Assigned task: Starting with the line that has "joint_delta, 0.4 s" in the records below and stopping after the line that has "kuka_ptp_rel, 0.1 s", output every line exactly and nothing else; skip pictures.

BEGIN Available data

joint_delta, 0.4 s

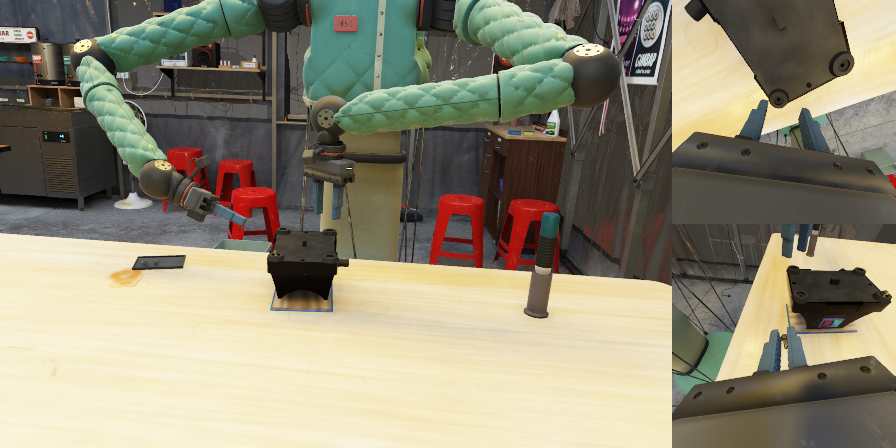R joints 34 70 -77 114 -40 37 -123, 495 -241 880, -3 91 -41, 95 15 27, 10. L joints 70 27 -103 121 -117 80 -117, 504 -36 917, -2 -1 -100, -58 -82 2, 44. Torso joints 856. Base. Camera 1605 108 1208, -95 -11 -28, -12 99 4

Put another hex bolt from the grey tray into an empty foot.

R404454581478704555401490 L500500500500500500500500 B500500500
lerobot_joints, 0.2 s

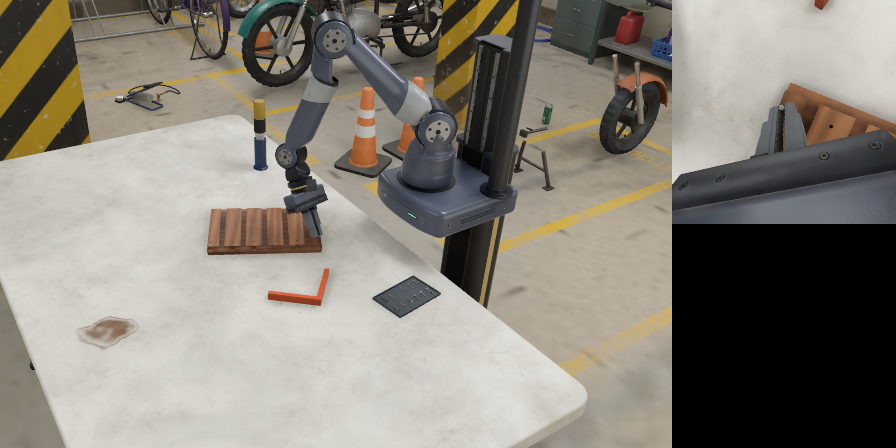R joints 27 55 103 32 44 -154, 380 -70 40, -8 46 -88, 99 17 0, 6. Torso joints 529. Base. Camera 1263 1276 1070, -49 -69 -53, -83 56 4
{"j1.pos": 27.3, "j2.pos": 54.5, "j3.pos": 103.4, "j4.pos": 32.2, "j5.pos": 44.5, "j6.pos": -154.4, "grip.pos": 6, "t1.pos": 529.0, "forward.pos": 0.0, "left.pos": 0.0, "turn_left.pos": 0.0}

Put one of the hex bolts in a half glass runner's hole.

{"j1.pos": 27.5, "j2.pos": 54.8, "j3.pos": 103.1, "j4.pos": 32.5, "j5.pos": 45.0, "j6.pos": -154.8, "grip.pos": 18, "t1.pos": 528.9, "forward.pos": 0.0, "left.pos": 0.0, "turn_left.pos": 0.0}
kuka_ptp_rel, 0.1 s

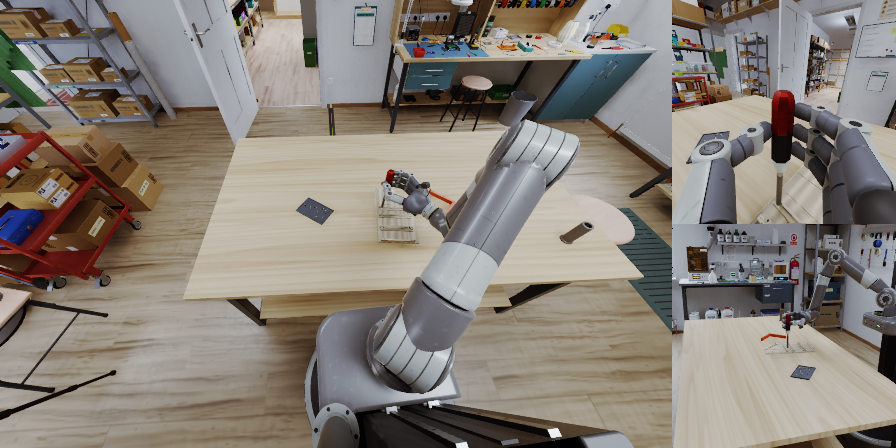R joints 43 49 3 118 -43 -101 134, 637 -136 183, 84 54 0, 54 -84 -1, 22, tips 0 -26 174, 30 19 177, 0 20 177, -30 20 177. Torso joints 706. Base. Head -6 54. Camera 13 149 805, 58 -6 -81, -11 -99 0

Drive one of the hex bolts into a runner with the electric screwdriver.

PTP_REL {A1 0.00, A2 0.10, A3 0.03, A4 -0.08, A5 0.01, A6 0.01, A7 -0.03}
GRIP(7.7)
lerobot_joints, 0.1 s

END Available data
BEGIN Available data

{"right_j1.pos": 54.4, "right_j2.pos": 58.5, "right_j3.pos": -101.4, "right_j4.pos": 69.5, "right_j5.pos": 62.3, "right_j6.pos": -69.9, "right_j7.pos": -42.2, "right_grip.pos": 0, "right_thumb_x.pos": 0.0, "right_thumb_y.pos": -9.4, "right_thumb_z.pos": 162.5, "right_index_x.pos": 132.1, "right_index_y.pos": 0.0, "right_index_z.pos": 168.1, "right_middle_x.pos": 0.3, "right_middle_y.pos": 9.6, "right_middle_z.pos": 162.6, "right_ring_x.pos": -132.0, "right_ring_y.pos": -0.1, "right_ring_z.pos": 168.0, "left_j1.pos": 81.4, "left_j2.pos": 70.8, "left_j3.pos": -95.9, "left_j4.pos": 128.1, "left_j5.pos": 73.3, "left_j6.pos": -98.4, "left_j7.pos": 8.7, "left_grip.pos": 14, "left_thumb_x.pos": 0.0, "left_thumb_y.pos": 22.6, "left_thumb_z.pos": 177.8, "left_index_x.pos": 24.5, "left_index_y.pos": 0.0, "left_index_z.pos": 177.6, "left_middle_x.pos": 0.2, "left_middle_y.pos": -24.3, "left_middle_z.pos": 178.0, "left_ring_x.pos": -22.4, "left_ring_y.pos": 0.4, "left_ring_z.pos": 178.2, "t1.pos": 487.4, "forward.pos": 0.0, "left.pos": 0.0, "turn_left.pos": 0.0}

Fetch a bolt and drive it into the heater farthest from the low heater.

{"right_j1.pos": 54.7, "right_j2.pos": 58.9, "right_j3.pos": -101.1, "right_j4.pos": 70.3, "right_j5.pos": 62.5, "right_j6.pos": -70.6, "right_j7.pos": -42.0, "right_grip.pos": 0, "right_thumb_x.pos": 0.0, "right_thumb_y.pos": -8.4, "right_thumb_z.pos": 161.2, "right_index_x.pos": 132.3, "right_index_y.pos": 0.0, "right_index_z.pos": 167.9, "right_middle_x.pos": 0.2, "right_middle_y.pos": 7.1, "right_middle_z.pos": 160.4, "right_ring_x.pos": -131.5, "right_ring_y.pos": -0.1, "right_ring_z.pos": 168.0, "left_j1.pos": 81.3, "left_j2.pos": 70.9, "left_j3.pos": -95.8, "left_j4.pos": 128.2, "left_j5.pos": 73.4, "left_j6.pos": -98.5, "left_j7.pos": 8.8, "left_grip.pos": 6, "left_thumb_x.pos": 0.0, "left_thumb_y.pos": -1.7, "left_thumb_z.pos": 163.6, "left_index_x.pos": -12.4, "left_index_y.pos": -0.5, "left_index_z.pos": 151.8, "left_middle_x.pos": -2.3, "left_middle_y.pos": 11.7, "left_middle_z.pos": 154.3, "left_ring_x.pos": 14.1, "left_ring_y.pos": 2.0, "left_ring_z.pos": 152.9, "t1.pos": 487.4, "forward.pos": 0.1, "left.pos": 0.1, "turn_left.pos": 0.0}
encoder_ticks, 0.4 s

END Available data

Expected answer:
joint_delta, 0.4 s

R joints 34 70 -77 114 -40 37 -123, 495 -241 880, -3 91 -41, 95 15 27, 10. L joints 70 27 -103 121 -117 80 -117, 504 -36 917, -2 -1 -100, -58 -82 2, 44. Torso joints 856. Base. Camera 1605 108 1208, -95 -11 -28, -12 99 4

Put another hex bolt from the grey tray into an empty foot.

R404454581478704555401490 L500500500500500500500500 B500500500
lerobot_joints, 0.2 s

R joints 27 55 103 32 44 -154, 380 -70 40, -8 46 -88, 99 17 0, 6. Torso joints 529. Base. Camera 1263 1276 1070, -49 -69 -53, -83 56 4
{"j1.pos": 27.3, "j2.pos": 54.5, "j3.pos": 103.4, "j4.pos": 32.2, "j5.pos": 44.5, "j6.pos": -154.4, "grip.pos": 6, "t1.pos": 529.0, "forward.pos": 0.0, "left.pos": 0.0, "turn_left.pos": 0.0}

Put one of the hex bolts in a half glass runner's hole.

{"j1.pos": 27.5, "j2.pos": 54.8, "j3.pos": 103.1, "j4.pos": 32.5, "j5.pos": 45.0, "j6.pos": -154.8, "grip.pos": 18, "t1.pos": 528.9, "forward.pos": 0.0, "left.pos": 0.0, "turn_left.pos": 0.0}
kuka_ptp_rel, 0.1 s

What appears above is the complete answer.